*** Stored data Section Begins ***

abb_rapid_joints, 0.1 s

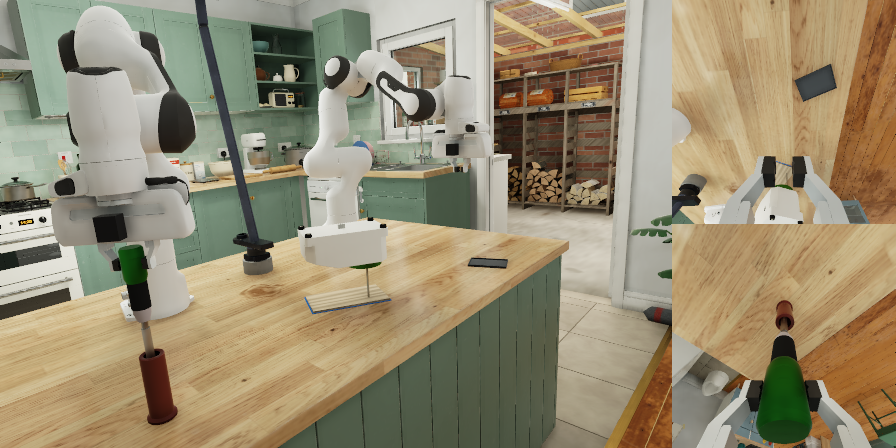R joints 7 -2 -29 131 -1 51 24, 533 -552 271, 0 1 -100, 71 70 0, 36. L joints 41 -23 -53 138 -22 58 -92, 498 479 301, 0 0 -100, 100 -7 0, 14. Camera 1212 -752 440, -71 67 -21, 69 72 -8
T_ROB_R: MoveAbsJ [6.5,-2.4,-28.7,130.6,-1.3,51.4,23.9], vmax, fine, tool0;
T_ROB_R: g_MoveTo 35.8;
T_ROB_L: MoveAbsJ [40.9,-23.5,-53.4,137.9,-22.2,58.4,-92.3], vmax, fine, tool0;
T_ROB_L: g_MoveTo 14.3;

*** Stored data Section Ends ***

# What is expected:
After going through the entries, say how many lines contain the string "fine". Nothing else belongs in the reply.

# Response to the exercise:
2